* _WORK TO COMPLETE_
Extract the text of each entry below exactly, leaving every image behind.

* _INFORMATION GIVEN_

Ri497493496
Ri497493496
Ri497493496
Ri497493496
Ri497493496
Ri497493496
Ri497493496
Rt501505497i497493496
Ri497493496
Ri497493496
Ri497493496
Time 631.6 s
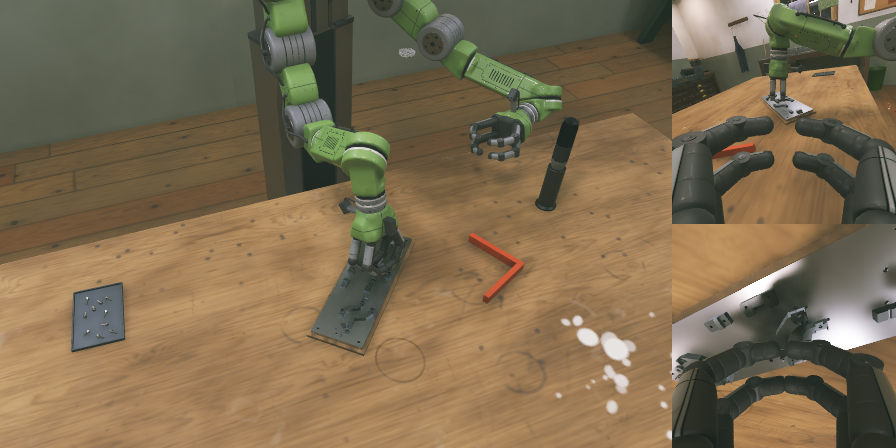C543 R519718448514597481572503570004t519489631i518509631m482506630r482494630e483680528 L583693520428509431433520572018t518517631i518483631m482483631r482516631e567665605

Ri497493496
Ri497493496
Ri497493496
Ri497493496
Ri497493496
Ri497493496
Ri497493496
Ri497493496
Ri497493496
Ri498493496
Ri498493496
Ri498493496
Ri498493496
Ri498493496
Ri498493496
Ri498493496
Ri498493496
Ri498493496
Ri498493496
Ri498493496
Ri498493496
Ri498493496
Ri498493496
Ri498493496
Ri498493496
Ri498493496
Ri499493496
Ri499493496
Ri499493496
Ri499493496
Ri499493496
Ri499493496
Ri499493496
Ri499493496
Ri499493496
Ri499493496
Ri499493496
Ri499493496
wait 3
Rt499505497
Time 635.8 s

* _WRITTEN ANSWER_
Ri497493496
Ri497493496
Ri497493496
Ri497493496
Ri497493496
Ri497493496
Ri497493496
Rt501505497i497493496
Ri497493496
Ri497493496
Ri497493496
Time 631.6 s
C543 R519718448514597481572503570004t519489631i518509631m482506630r482494630e483680528 L583693520428509431433520572018t518517631i518483631m482483631r482516631e567665605

Ri497493496
Ri497493496
Ri497493496
Ri497493496
Ri497493496
Ri497493496
Ri497493496
Ri497493496
Ri497493496
Ri498493496
Ri498493496
Ri498493496
Ri498493496
Ri498493496
Ri498493496
Ri498493496
Ri498493496
Ri498493496
Ri498493496
Ri498493496
Ri498493496
Ri498493496
Ri498493496
Ri498493496
Ri498493496
Ri498493496
Ri499493496
Ri499493496
Ri499493496
Ri499493496
Ri499493496
Ri499493496
Ri499493496
Ri499493496
Ri499493496
Ri499493496
Ri499493496
Ri499493496
wait 3
Rt499505497
Time 635.8 s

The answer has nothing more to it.